As the government’s reforms being to take shape, embracing change and utilising information to drive UK healthcare forward is central for general practices, trusts, managers and clinicians. Paul Fitzsimmons explains the role business intelligence must play in enabling organisations to understand the new health economy.

As the dust begins to settle on the government’s radical plans for the NHS and proposals evolve from broad strategy to detailed definition, it is becoming very clear that the NHS will need to radically overhaul the way it manages and utilises information.

Accountability is becoming essential at every level of the new structure. While the service quality measures of quality, innovation, productivity and prevention remain in place, the NHS Commissioning Board will be measured against the new NHS Outcomes Framework which will define the set of outcome goals to be achieved and associated indicators.

In addition, NHS providers will have to publish annual quality accounts, which will also include performance over time and in comparison with peers.

In the short term, commissioning consortia have an urgent need to have a transparent view over PCTs commissioning this year as they will inherit any deficits that are created during this process from April onwards.

However, information must also be used to facilitate better management at a GP practice, consortium and national level; as well as enabling far greater patient choice.

The challenge for the NHS is to put in place an effective information strategy to facilitate the transition and enable both effective measurement and management.

There is no doubt that the NHS is awash with data. The problem is that, to date, few organisations have used this data to achieve anything more than basic target measurement. If the vision of local empowerment, joined up cooperation with local authorities and, especially, the transition this year to commissioning consortia, is to be successful, this data glut must be quickly transformed into valuable insight.

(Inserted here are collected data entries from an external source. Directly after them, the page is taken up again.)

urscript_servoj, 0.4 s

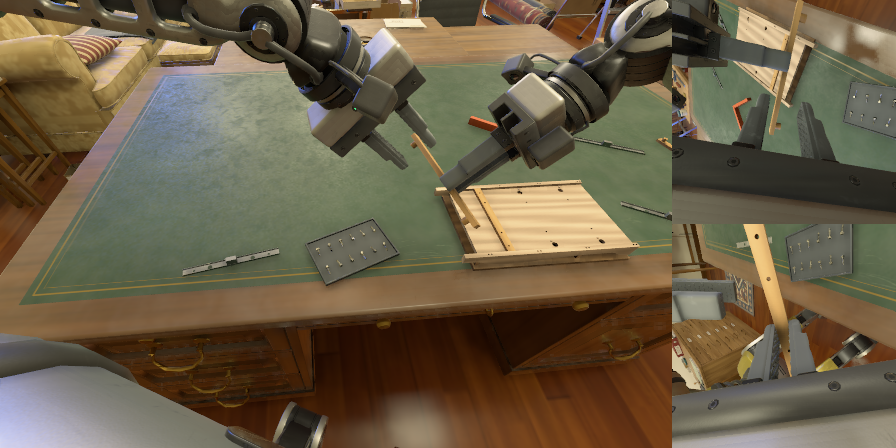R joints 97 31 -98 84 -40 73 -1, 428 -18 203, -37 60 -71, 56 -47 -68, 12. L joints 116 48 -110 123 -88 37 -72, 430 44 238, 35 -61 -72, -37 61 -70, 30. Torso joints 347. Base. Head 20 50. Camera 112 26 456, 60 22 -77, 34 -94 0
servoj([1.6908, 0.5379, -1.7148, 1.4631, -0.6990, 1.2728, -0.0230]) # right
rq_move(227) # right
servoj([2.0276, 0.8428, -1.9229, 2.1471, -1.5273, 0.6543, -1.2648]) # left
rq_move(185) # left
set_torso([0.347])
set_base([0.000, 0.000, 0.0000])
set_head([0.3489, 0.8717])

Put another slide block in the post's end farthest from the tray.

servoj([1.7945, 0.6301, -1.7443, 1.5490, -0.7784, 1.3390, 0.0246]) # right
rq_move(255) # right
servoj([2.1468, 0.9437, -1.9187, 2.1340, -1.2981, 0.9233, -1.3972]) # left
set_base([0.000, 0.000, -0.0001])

The government will soon publish its information strategy but it is already clear that key aims include the mandatory use of the NHS number, increased use of Patient Outcomes Measurement Study data, informatics requirements to support better integration between health and social care and supporting commissioning consortia in understanding and fulfilling their information needs including skills and resource requirements.

The cornerstone of supporting this information strategy is the Information Centre which will continue to be the repository for all nationally collected data and will have a wider remit for defining data standards, as well being a new legal power to access further data sets deemed of use.

This information will then be made available to intermediaries to produce relevant analytics for the diverse NHS stakeholders. It will also make more outcome information available to the public to improve patient choice.

Local insight

However, under the current governance restrictions, while this aggregated information is extremely valuable for national planning it does not provide the detailed local, patient identifiable information required to manage the local health economy.

For example, to manage unwarranted variation in treatment of specific conditions commissioning consortia and their clinicians need to see the individual patient profiles behind this to validate it, as well as identify and understand the underlying issues linked to each patient that caused the deviations.

By arranging this information correctly, the consortium will be able to see immediately how their practices are complying with agreed strategies; the performance of acute providers around appropriate treatment and whether or not actual spend on specific patient conditions is in line with expected budgetary spend.

For the practice, information needs to be patient-centered but also provide an insight into performance within the consortium, including comparative information.

Strategic risk

It is rapidly becoming clear that one of the biggest risks facing commissioning consortia is the lack of consistent information being made available across the country. The government’s strategy is to let organisations follow their own path this year. But why let everyone make the same mistakes?

There are several leading PCTs and practices that have already created highly effective information resources; other, less open PCTs are also less advanced. There is a pressing need for this best practice to be propagated across England and while, in theory, this is a role for the NHS Commissioning Board, it is a small element of a far wider remit.

There is, therefore, a strong argument that strategic health authorities could become more proactive in ensuring that PCTs are encouraged and challenged to engage with consortia. An open and transparent discussion is required to ensure these organisations understand the information options, from leveraging the skills of the internal PCT team to working with external suppliers.

The role of the Information Centre in creating a national repository of NHS information is undoubtedly significant. But its restrictions are very real and require serious consideration by SHAs, PCTs and consortia alike.

To be truly effective, information collection and business intelligence needs to be considered on a three dimensional level: local intelligence to support GPs and their commissioning consortia  - linked with community and social care data to support their joint needs and service planning.

In addition, aggregation of a sub set of this granular data needs to feed the emerging PCT clusters from June and the commissioning boards that replace them. And finally, national data is required to support strategic health planning and the public.

The government’s focus on extending the national information repository makes sense. But the danger in the short term is not arming GPs and consortia with the information required to support effective decision making. It is by ensuring that the right data is in place at all levels to deliver insight into the quality of care and financial impact of decision making that the NHS will enable the successful transition to the new, local model.